Monika Lechleitner1, Heidemarie Abrahamian, Mario Francesconi

  • 1Interne Abteilung, Landeskrankenhaus Hochzirl, Hochzirl, Österreich. monika.lechleitner@tilak.at

Wiener Klinische Wochenschrift
|December 20, 2012
PubMed
Summary
This summary is machine-generated.

These guidelines detail preventive care, diagnosis, and treatment for diabetic foot syndrome, focusing on high-risk individuals without current ulcers.
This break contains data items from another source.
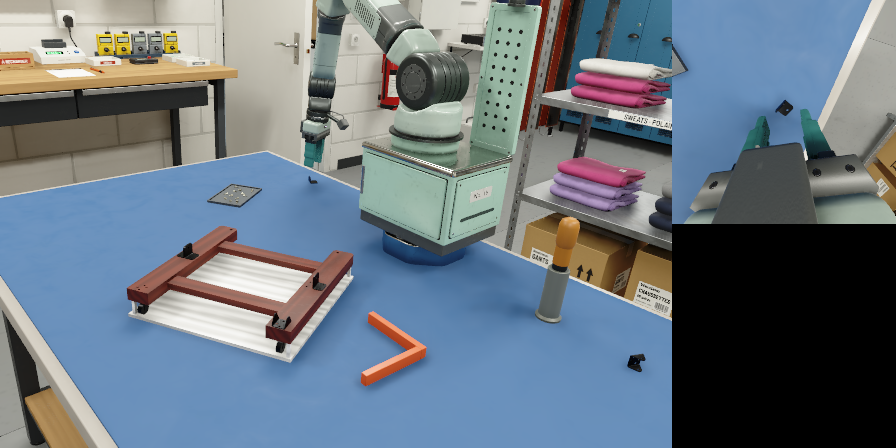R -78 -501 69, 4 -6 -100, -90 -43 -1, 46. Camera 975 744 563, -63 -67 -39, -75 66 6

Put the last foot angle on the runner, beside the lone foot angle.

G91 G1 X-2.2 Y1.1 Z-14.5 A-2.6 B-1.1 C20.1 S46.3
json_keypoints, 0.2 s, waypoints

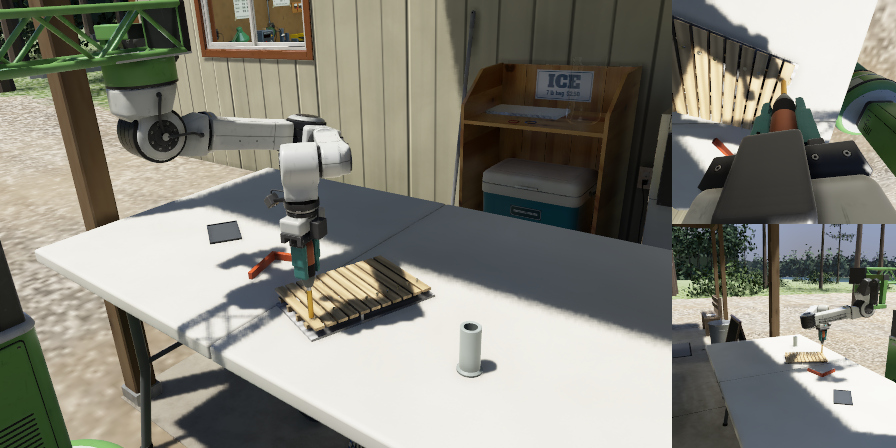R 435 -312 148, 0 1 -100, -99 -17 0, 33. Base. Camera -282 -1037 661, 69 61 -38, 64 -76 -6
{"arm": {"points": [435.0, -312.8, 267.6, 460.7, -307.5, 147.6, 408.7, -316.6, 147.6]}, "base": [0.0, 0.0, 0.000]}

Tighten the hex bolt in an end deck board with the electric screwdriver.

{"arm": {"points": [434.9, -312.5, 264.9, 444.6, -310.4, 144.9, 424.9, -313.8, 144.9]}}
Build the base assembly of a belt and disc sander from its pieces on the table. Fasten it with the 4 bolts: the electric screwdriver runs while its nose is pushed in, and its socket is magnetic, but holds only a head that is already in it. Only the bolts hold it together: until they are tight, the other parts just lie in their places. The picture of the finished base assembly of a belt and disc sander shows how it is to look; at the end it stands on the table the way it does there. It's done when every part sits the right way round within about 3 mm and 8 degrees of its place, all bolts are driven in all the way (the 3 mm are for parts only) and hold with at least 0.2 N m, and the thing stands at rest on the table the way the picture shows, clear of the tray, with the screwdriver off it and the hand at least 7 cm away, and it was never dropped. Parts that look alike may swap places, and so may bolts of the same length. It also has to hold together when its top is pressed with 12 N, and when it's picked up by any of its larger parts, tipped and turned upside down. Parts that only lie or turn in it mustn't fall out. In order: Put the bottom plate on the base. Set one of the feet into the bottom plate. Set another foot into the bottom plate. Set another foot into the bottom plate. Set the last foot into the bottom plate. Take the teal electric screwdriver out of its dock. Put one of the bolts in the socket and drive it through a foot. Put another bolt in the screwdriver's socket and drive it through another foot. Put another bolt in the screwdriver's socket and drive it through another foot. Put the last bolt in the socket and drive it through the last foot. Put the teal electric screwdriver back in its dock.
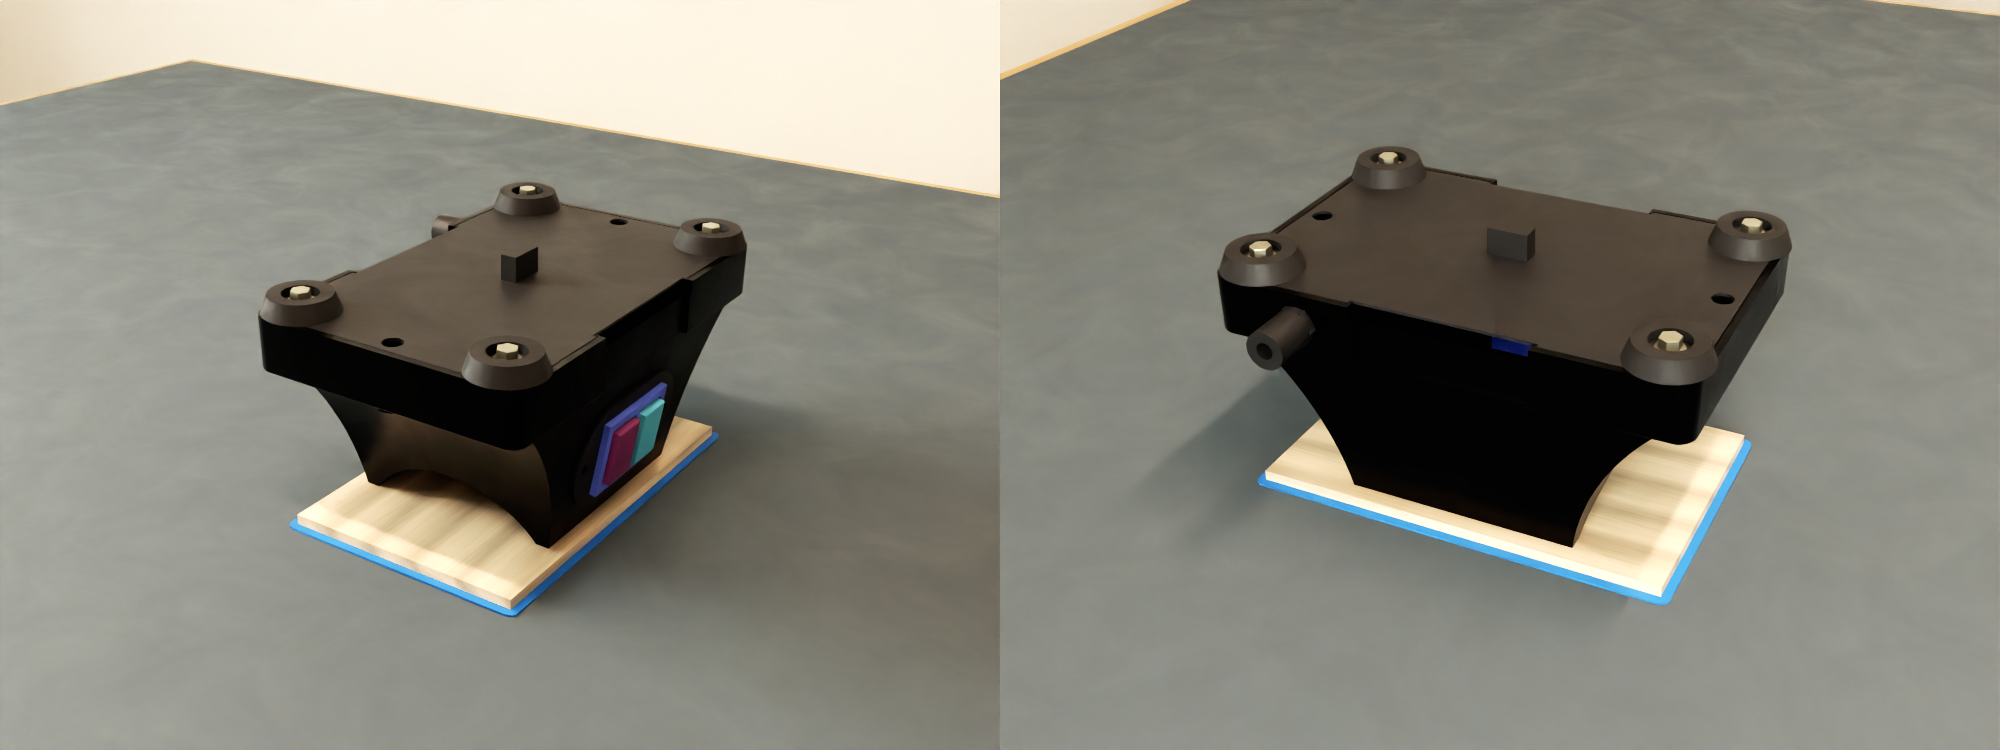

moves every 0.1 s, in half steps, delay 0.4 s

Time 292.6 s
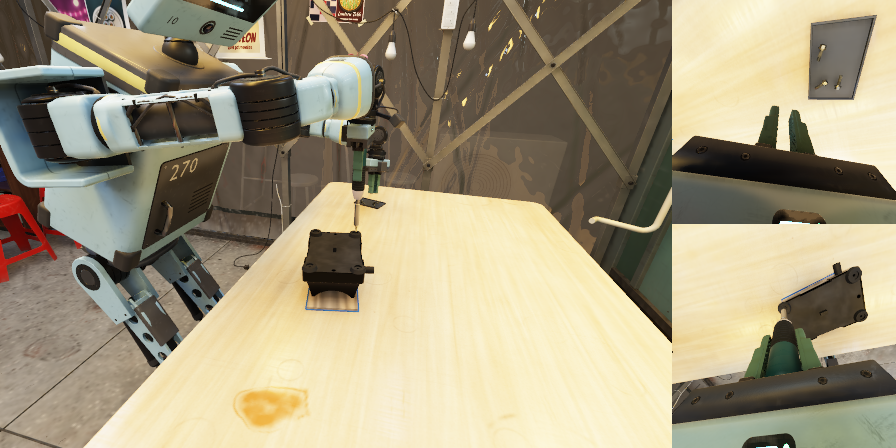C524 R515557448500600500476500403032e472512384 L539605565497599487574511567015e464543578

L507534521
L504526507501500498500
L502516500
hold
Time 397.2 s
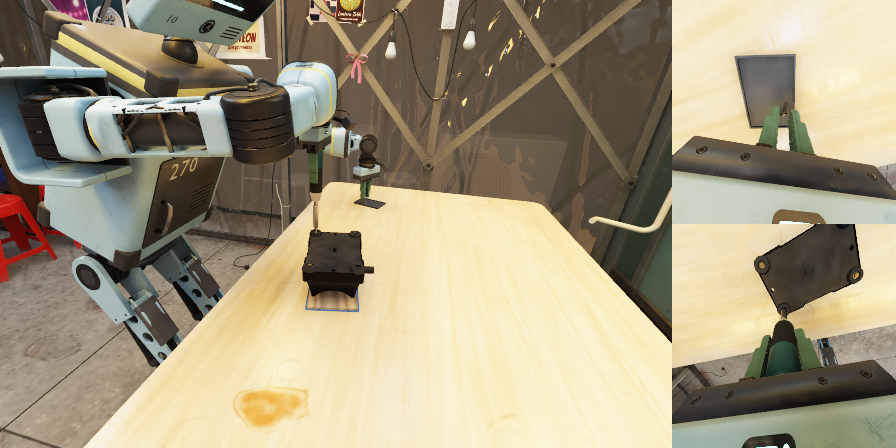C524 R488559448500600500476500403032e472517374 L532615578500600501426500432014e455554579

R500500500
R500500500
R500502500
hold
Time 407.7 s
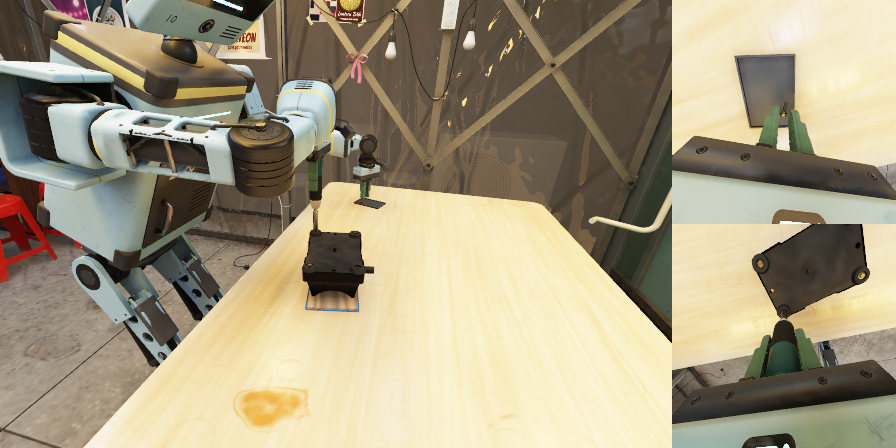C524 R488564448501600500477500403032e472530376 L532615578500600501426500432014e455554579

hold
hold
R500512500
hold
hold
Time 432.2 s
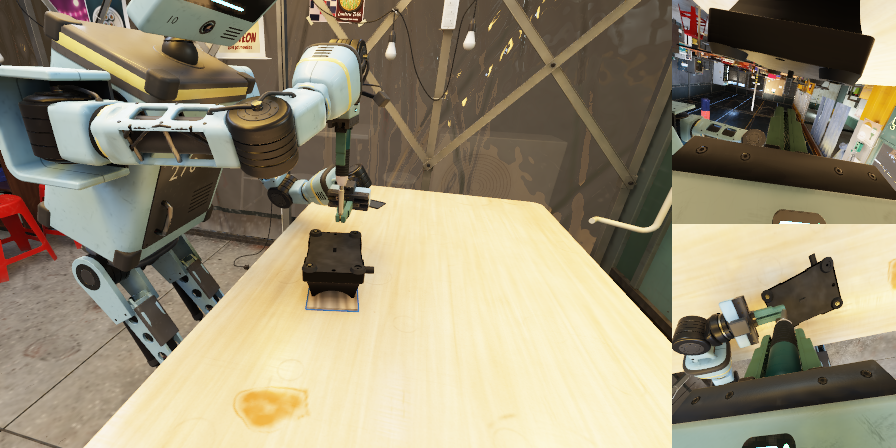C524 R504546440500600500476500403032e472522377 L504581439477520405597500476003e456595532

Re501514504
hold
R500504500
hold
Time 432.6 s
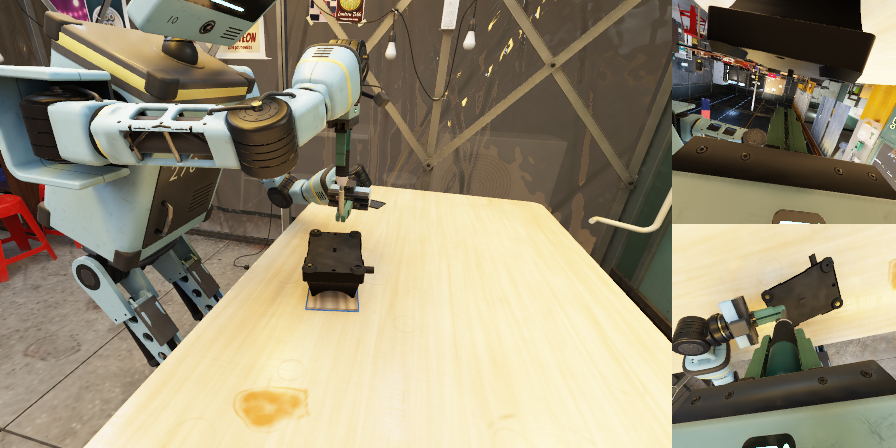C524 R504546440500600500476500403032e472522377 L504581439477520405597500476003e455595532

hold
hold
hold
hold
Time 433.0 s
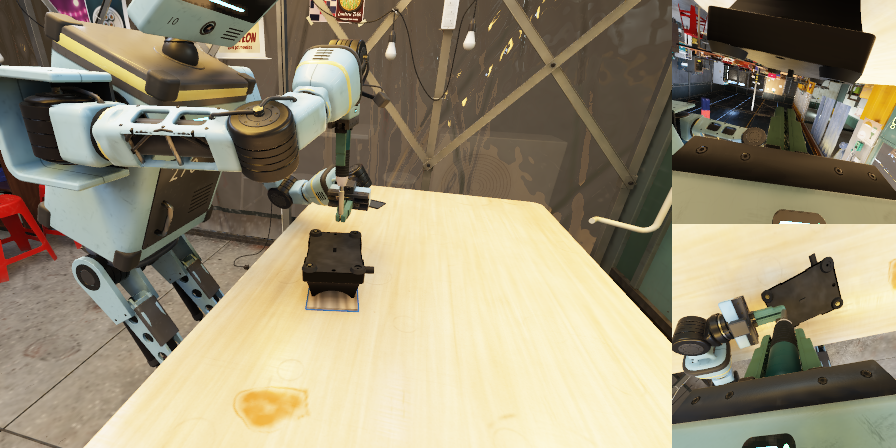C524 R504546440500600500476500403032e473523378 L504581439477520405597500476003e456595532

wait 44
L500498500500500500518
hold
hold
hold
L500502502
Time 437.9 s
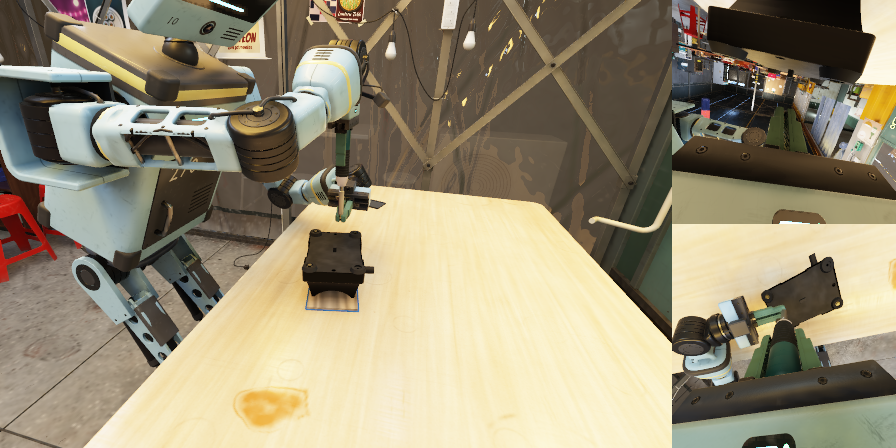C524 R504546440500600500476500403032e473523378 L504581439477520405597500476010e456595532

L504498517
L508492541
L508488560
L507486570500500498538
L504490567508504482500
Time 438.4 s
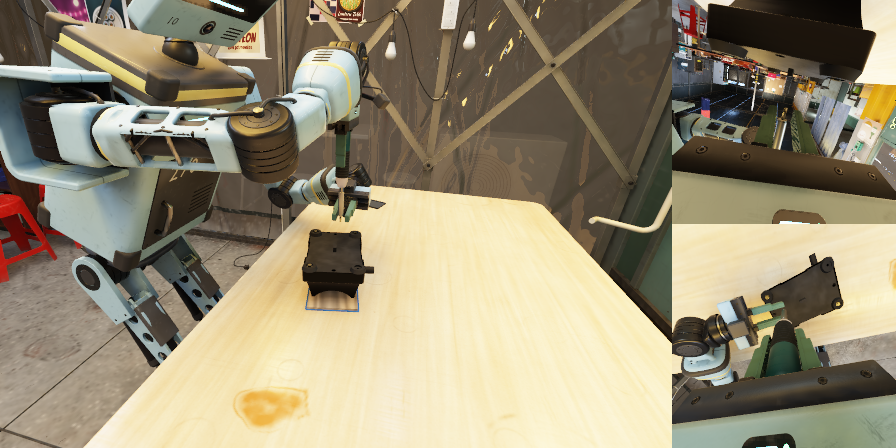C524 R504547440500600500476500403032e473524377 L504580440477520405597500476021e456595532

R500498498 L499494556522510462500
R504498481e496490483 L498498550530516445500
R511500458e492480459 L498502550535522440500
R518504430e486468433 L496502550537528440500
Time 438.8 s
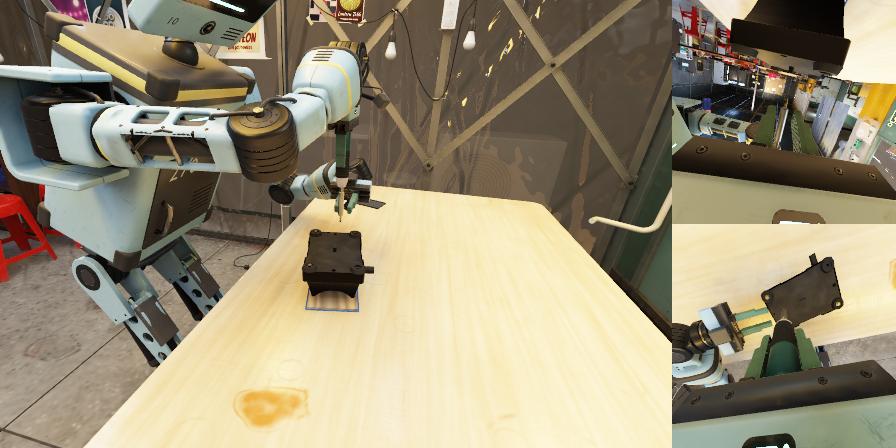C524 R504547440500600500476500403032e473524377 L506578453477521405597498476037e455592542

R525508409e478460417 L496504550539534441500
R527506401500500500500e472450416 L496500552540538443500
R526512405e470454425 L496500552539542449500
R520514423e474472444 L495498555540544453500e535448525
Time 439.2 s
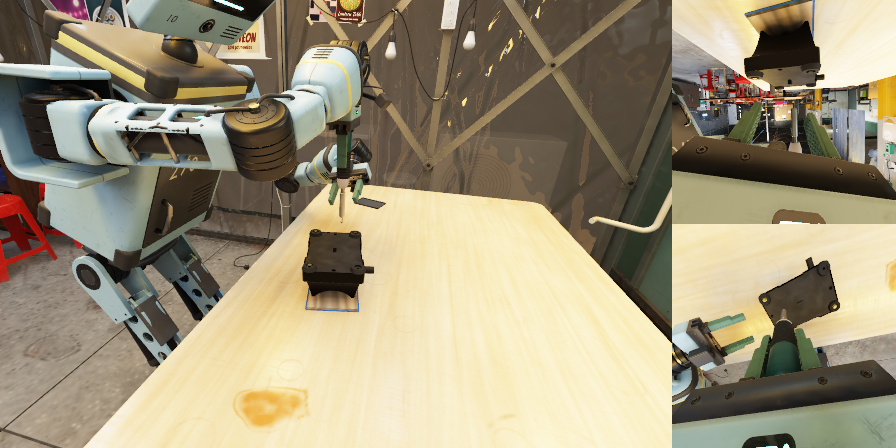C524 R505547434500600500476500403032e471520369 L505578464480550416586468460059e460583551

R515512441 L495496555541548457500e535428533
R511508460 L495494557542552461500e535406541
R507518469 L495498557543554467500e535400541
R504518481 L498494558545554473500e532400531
Early screening and management are crucial for preventing serious foot complications in diabetes patients.

Related Experiment Videos

Area of Science:

  • Diabetology
  • Podiatry
  • Preventive Medicine

Context:

  • Diabetic foot syndrome presents significant challenges in diabetes management.
  • Risk factors include diabetic neuropathy, peripheral vascular disease, bone deformity, and altered biomechanics.
  • Guidelines are needed for proactive care in non-ulcerated, high-risk diabetic populations.

Purpose:

  • To establish comprehensive guidelines for the preventive care, diagnosis, and treatment of diabetic foot syndrome.
  • To provide a decision pathway for managing diabetic patients with increased risk or existing foot injuries.
  • To focus on screening methods and clinical care recommendations for diabetic individuals without current foot ulcers.

Summary:

  • The guidelines cover preventive strategies, diagnostic approaches, and treatment protocols for diabetic foot syndrome.
  • Key risk conditions such as neuropathy, vascular disease, and biomechanical issues are addressed.
  • Emphasis is placed on screening and clinical management for diabetics at high risk of foot complications, even in the absence of ulcers.

Impact:

  • Improved patient outcomes through early detection and intervention for diabetic foot syndrome.
  • Reduced incidence of severe foot complications, amputations, and associated healthcare costs.
  • Standardized clinical practice for the management of high-risk diabetic foot conditions.